Rabbi Abraham Ibn Ezra spent the second half of his life travelling from country to country, studying peoples and countries, languages and cultures. About the same time as his great contemporary, Rabbi Judah Halevi, he set out for-the Orient, together with his son Isaac. He visited Africa, Egypt, and the Holy Land, where he learned Kabbalah, the deepest and most mysterious part of Torah study, from the sages in Safed and Tiberias. Then he traveled to Babylon and Persia, where the Caliph of Baghdad had permitted the Jews to have their own prince. Finally he returned to Italy where he lived in Rome, Salerno, Lucca and Mantua. There he wrote most of his great commentaries to the Bible, and his books on Jewish grammar and philosophy. He wrote poems in honor of his friends and spent much of his time teaching a great number of disciples who gathered about him.

Ibn Ezra did not stay in Italy. He moved to Provence, in Southern France, where he was received with much honor and respect. For it was there that the two great lines of Jewish tradition, the Sephardic in Spain, and the Ashkenazic from Northern France and Germany, met. After three years of quiet study, in Beziers, Rabbi Abraham Ibn Ezra again took up the wanderer's staff and went across the channel to London, where at that time a rich colony of enthusiastic Jews were eager to have this great representative of Jewish learning and art in their midst. Yet before his death Rabbi Abraham wanted to return to his old home. At the age of about 75 years he died in Calahora, between Navarra and Castilia.

II.

As a student and writer, Rabbi Abraham Ibn Ezra was as tireless as a traveller. His style and form in poetry were considered even more perfect than that of Rabbi Judah Halevi. While Rabbi Judah Halevi's poems and prayers are full of feeling and longing for the restoration of the Jewish people and the Temple, Rabbi Abraham Ibn Ezra wrote poems which clothed some of the deepest thoughts and mysteries of learning into verse. Unless one is very well acquainted with the entire literature of the great Sages before him, it is sometimes almost impossible to understand the true meaning of Ibn Ezra's writing. This is also true of his greatest work, the commentary to the Bible, generally known under the name "Ibn Ezra." It is a mixture of the most lucid explanations and implications of deep mysteries.

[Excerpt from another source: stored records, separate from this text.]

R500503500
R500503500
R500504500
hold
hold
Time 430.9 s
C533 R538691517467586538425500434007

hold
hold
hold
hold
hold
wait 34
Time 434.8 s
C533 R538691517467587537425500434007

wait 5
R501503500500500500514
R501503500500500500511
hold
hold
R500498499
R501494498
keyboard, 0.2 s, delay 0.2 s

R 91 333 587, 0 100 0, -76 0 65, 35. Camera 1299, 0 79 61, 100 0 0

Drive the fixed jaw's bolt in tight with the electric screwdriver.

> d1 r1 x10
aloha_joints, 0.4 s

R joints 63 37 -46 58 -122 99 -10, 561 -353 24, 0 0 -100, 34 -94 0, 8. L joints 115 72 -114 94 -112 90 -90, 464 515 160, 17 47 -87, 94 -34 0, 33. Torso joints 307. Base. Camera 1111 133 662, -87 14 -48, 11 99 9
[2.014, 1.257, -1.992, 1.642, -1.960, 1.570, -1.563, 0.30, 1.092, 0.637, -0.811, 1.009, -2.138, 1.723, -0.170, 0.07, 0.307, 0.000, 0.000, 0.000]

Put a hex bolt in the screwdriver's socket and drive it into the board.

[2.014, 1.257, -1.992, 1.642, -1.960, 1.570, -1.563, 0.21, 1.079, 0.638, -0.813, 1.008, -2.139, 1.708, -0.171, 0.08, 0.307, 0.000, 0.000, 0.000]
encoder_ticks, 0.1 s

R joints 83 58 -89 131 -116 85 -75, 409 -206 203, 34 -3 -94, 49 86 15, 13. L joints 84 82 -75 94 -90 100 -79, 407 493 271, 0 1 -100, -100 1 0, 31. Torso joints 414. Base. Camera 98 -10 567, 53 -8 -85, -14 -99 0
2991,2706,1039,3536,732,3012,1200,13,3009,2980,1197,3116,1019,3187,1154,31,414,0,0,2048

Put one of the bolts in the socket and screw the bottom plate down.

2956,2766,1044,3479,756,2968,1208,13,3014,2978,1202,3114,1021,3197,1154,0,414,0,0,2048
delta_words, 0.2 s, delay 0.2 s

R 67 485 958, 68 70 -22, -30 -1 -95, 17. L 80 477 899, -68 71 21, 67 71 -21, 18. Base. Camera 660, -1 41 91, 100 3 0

Rabbi Abraham Ibn Ezra wrote also several books on Hebrew grammar, a profound dissertation on philosophy called "Yesod Mora," and several books on astronomy and mathematics. His "Chidoth," riddles in poetic form, and his small poems written on innumerable occasions, made him the meter of all rhymers in Spain. It has been told that Rabbi Judah Halevi once wrote a poem of which each line began with a letter of the Aleph Beth. When he came to the letter "Resh" he could not find a suitable thought. Finally he fell asleep. When he awoke he saw that a stranger had fitted a perfect line to his poem, beginning with a "Resh." Full of joy and admiration he is said to have exclaimed: This is either the work of an angel or Rabbi Abraham Ibn Ezra.

III.

Rabbi Abraham Ibn Ezra is dear to us, not so much because of his elegance of writing, his poetry, philosophy or science, but as the man who with all his familiarity with secular knowledge, was full of piety and the spirit of G‑d. Warmth and deep feeling, which is said to be lacking in his secular poetry, permeate all his religious poems, prayers and writings. It is here that Rabbi Abraham Ibn Ezra shows his true nature, his boundless faith and absolute confidence in G‑d. Through all his work rings his despair over the separation of the Jewish people from G‑d, the Torah and the Holy Land, and with the fervor of his soul he prays for the reunion of these three in the time of the Messiah.